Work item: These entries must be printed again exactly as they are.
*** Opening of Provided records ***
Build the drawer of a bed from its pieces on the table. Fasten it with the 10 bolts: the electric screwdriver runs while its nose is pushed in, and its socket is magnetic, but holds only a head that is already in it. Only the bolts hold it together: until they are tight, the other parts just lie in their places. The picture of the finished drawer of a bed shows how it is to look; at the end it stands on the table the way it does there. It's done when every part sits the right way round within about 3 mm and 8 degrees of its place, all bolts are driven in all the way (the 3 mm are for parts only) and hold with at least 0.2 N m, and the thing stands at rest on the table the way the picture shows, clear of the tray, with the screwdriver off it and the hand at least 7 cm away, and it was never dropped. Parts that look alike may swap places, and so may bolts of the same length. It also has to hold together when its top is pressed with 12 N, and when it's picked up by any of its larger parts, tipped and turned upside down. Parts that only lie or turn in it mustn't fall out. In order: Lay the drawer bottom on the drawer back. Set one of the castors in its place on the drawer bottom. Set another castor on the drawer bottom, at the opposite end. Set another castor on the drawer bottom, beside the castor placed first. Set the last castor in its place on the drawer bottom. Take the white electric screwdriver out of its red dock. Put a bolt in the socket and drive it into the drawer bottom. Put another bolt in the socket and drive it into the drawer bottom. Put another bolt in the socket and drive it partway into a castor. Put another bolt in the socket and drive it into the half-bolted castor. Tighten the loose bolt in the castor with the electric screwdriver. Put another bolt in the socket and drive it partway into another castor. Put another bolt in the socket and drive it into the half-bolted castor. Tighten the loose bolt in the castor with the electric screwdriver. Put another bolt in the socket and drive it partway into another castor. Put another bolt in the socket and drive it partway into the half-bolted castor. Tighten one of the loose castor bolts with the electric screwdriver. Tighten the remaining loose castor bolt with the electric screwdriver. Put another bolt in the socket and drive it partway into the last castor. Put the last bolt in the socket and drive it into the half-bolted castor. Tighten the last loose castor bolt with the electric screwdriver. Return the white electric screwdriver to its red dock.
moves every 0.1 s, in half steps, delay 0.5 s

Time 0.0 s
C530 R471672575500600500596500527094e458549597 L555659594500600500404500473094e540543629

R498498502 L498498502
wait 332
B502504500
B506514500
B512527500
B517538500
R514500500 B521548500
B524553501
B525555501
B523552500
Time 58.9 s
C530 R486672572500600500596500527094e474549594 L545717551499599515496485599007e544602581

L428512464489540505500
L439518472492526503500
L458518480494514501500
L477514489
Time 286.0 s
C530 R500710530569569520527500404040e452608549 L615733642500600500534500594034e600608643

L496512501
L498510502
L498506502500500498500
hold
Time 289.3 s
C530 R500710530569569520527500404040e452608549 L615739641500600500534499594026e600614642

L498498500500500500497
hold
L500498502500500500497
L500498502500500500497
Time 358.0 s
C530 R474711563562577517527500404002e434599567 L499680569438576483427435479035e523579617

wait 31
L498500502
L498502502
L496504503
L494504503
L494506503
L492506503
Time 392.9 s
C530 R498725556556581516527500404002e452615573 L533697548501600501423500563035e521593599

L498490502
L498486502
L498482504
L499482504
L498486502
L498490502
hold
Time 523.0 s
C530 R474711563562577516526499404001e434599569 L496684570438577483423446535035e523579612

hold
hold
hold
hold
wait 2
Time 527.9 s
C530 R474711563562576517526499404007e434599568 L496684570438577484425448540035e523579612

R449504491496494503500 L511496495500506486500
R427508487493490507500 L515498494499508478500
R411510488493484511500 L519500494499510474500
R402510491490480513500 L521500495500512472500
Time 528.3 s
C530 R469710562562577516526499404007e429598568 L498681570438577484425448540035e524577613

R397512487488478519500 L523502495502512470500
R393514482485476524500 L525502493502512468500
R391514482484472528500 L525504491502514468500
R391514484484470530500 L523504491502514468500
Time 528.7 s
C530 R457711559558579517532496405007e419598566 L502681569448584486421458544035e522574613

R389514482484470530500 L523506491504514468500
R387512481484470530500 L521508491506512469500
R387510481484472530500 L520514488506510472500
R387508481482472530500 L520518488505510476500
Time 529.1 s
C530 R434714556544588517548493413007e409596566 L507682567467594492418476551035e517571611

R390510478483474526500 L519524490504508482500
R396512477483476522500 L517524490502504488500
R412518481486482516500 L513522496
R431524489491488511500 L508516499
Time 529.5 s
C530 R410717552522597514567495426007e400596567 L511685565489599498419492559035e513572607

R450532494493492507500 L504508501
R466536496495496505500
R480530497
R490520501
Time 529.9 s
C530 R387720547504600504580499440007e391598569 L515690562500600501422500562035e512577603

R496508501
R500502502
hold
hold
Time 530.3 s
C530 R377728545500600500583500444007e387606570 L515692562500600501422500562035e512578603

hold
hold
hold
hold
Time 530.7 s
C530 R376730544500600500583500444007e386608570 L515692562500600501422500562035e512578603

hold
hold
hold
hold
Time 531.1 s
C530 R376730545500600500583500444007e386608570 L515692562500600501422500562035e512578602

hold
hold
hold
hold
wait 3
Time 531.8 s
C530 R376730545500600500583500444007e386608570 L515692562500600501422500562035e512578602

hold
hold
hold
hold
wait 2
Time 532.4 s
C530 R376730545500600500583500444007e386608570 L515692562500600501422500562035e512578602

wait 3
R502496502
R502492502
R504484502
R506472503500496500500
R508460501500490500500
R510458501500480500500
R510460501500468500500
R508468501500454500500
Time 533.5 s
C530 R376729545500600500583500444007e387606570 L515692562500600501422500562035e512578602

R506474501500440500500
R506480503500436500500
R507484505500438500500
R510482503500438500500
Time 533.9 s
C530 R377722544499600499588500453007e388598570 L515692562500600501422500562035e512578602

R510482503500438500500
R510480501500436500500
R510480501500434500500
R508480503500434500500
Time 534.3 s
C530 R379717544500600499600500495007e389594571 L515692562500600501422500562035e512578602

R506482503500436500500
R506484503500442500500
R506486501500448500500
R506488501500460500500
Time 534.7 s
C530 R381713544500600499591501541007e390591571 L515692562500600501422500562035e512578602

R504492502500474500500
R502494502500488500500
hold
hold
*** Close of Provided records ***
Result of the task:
Build the drawer of a bed from its pieces on the table. Fasten it with the 10 bolts: the electric screwdriver runs while its nose is pushed in, and its socket is magnetic, but holds only a head that is already in it. Only the bolts hold it together: until they are tight, the other parts just lie in their places. The picture of the finished drawer of a bed shows how it is to look; at the end it stands on the table the way it does there. It's done when every part sits the right way round within about 3 mm and 8 degrees of its place, all bolts are driven in all the way (the 3 mm are for parts only) and hold with at least 0.2 N m, and the thing stands at rest on the table the way the picture shows, clear of the tray, with the screwdriver off it and the hand at least 7 cm away, and it was never dropped. Parts that look alike may swap places, and so may bolts of the same length. It also has to hold together when its top is pressed with 12 N, and when it's picked up by any of its larger parts, tipped and turned upside down. Parts that only lie or turn in it mustn't fall out. In order: Lay the drawer bottom on the drawer back. Set one of the castors in its place on the drawer bottom. Set another castor on the drawer bottom, at the opposite end. Set another castor on the drawer bottom, beside the castor placed first. Set the last castor in its place on the drawer bottom. Take the white electric screwdriver out of its red dock. Put a bolt in the socket and drive it into the drawer bottom. Put another bolt in the socket and drive it into the drawer bottom. Put another bolt in the socket and drive it partway into a castor. Put another bolt in the socket and drive it into the half-bolted castor. Tighten the loose bolt in the castor with the electric screwdriver. Put another bolt in the socket and drive it partway into another castor. Put another bolt in the socket and drive it into the half-bolted castor. Tighten the loose bolt in the castor with the electric screwdriver. Put another bolt in the socket and drive it partway into another castor. Put another bolt in the socket and drive it partway into the half-bolted castor. Tighten one of the loose castor bolts with the electric screwdriver. Tighten the remaining loose castor bolt with the electric screwdriver. Put another bolt in the socket and drive it partway into the last castor. Put the last bolt in the socket and drive it into the half-bolted castor. Tighten the last loose castor bolt with the electric screwdriver. Return the white electric screwdriver to its red dock.
moves every 0.1 s, in half steps, delay 0.5 s

Time 0.0 s
C530 R471672575500600500596500527094e458549597 L555659594500600500404500473094e540543629

R498498502 L498498502
wait 332
B502504500
B506514500
B512527500
B517538500
R514500500 B521548500
B524553501
B525555501
B523552500
Time 58.9 s
C530 R486672572500600500596500527094e474549594 L545717551499599515496485599007e544602581

L428512464489540505500
L439518472492526503500
L458518480494514501500
L477514489
Time 286.0 s
C530 R500710530569569520527500404040e452608549 L615733642500600500534500594034e600608643

L496512501
L498510502
L498506502500500498500
hold
Time 289.3 s
C530 R500710530569569520527500404040e452608549 L615739641500600500534499594026e600614642

L498498500500500500497
hold
L500498502500500500497
L500498502500500500497
Time 358.0 s
C530 R474711563562577517527500404002e434599567 L499680569438576483427435479035e523579617

wait 31
L498500502
L498502502
L496504503
L494504503
L494506503
L492506503
Time 392.9 s
C530 R498725556556581516527500404002e452615573 L533697548501600501423500563035e521593599

L498490502
L498486502
L498482504
L499482504
L498486502
L498490502
hold
Time 523.0 s
C530 R474711563562577516526499404001e434599569 L496684570438577483423446535035e523579612

hold
hold
hold
hold
wait 2
Time 527.9 s
C530 R474711563562576517526499404007e434599568 L496684570438577484425448540035e523579612

R449504491496494503500 L511496495500506486500
R427508487493490507500 L515498494499508478500
R411510488493484511500 L519500494499510474500
R402510491490480513500 L521500495500512472500
Time 528.3 s
C530 R469710562562577516526499404007e429598568 L498681570438577484425448540035e524577613

R397512487488478519500 L523502495502512470500
R393514482485476524500 L525502493502512468500
R391514482484472528500 L525504491502514468500
R391514484484470530500 L523504491502514468500
Time 528.7 s
C530 R457711559558579517532496405007e419598566 L502681569448584486421458544035e522574613

R389514482484470530500 L523506491504514468500
R387512481484470530500 L521508491506512469500
R387510481484472530500 L520514488506510472500
R387508481482472530500 L520518488505510476500
Time 529.1 s
C530 R434714556544588517548493413007e409596566 L507682567467594492418476551035e517571611

R390510478483474526500 L519524490504508482500
R396512477483476522500 L517524490502504488500
R412518481486482516500 L513522496
R431524489491488511500 L508516499
Time 529.5 s
C530 R410717552522597514567495426007e400596567 L511685565489599498419492559035e513572607

R450532494493492507500 L504508501
R466536496495496505500
R480530497
R490520501
Time 529.9 s
C530 R387720547504600504580499440007e391598569 L515690562500600501422500562035e512577603

R496508501
R500502502
hold
hold
Time 530.3 s
C530 R377728545500600500583500444007e387606570 L515692562500600501422500562035e512578603

hold
hold
hold
hold
Time 530.7 s
C530 R376730544500600500583500444007e386608570 L515692562500600501422500562035e512578603

hold
hold
hold
hold
Time 531.1 s
C530 R376730545500600500583500444007e386608570 L515692562500600501422500562035e512578602

hold
hold
hold
hold
wait 3
Time 531.8 s
C530 R376730545500600500583500444007e386608570 L515692562500600501422500562035e512578602

hold
hold
hold
hold
wait 2
Time 532.4 s
C530 R376730545500600500583500444007e386608570 L515692562500600501422500562035e512578602

wait 3
R502496502
R502492502
R504484502
R506472503500496500500
R508460501500490500500
R510458501500480500500
R510460501500468500500
R508468501500454500500
Time 533.5 s
C530 R376729545500600500583500444007e387606570 L515692562500600501422500562035e512578602

R506474501500440500500
R506480503500436500500
R507484505500438500500
R510482503500438500500
Time 533.9 s
C530 R377722544499600499588500453007e388598570 L515692562500600501422500562035e512578602

R510482503500438500500
R510480501500436500500
R510480501500434500500
R508480503500434500500
Time 534.3 s
C530 R379717544500600499600500495007e389594571 L515692562500600501422500562035e512578602

R506482503500436500500
R506484503500442500500
R506486501500448500500
R506488501500460500500
Time 534.7 s
C530 R381713544500600499591501541007e390591571 L515692562500600501422500562035e512578602

R504492502500474500500
R502494502500488500500
hold
hold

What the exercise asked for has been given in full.